Intitulée «Garantir le secret médical pour tous protège mieux la société», l'initiative avait été lancée par l'Association des médecins du canton de Genève (AMG). Elle s'était mobilisée après le vote d'une loi en février 2016 qui obligeait les médecins à transmettre sur demande des autorités des informations sur la dangerosité de leurs patients.

Cette loi, acceptée de justesse, avait été élaborée dans la foulée des affaires Adeline et Marie. Le contre-projet à l'initiative, adopté jeudi par 71 voix contre 16 (UDC et MCG), transforme le devoir d'information en un droit d'information des intervenants thérapeutiques.

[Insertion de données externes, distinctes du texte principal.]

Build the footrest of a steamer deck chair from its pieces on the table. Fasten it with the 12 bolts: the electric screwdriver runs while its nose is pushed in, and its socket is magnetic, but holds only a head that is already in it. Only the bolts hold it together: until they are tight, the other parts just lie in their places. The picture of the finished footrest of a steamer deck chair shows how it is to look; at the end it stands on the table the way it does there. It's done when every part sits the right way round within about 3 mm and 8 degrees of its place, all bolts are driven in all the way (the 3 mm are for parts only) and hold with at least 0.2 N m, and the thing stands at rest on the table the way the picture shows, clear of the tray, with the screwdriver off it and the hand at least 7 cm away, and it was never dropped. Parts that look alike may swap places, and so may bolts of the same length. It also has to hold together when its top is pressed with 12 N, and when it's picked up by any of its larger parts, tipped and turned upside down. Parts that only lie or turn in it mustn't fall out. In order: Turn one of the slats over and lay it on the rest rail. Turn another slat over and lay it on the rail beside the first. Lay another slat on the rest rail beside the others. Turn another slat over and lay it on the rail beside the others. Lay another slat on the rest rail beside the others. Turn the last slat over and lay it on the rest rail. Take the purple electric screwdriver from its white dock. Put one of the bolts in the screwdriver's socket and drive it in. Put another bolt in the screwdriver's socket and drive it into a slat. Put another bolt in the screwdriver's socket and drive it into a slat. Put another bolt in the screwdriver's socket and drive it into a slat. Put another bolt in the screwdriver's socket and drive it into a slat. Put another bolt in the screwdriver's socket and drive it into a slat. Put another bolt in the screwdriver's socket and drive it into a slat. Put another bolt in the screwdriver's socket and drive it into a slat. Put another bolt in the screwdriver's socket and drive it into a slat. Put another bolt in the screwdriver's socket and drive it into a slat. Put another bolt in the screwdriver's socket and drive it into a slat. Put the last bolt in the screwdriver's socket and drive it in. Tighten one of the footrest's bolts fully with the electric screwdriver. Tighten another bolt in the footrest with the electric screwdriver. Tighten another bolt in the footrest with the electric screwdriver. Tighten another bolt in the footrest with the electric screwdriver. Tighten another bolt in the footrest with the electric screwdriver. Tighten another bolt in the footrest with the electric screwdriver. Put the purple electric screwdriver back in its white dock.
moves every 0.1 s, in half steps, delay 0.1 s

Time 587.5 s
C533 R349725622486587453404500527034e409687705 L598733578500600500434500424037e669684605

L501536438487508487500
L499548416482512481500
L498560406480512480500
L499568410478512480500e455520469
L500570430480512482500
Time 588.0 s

Le Conseil d'Etat s'est fermement opposé à cette modification. Selon Pierre Maudet, «en cas de doute, ce dernier doit profiter à la société et pas au condamné». Mais son amendement a été rejeté. Sur les autres points du contre-projet, dont la distinction entre médecins et experts, le Conseil d'Etat a salué des améliorations.

Pas de scrutin

Pour le PDC Bertrand Buchs, le contre-projet apporte «une meilleure clarté du positionnement du médecin». La gauche a souligné l'importance du secret médical, en particulier en prison, afin d'établir un lien de confiance indispensable à une thérapie. A droite, l'UDC a exprimé ses craintes pour la sécurité. «On a perdu le fil rouge», a relevé Patrick Lussi qui a rappelé qu'on visait une catégorie de détenus particulièrement dangereux. Le MCG a mis en évidence l'intérêt général qui doit primer.

L'AMG a annoncé qu'elle retirerait son initiative si le contre-projet était accepté tel quel. Les Genevois n'auront donc pas à se prononcer sur un sujet particulièrement sensible.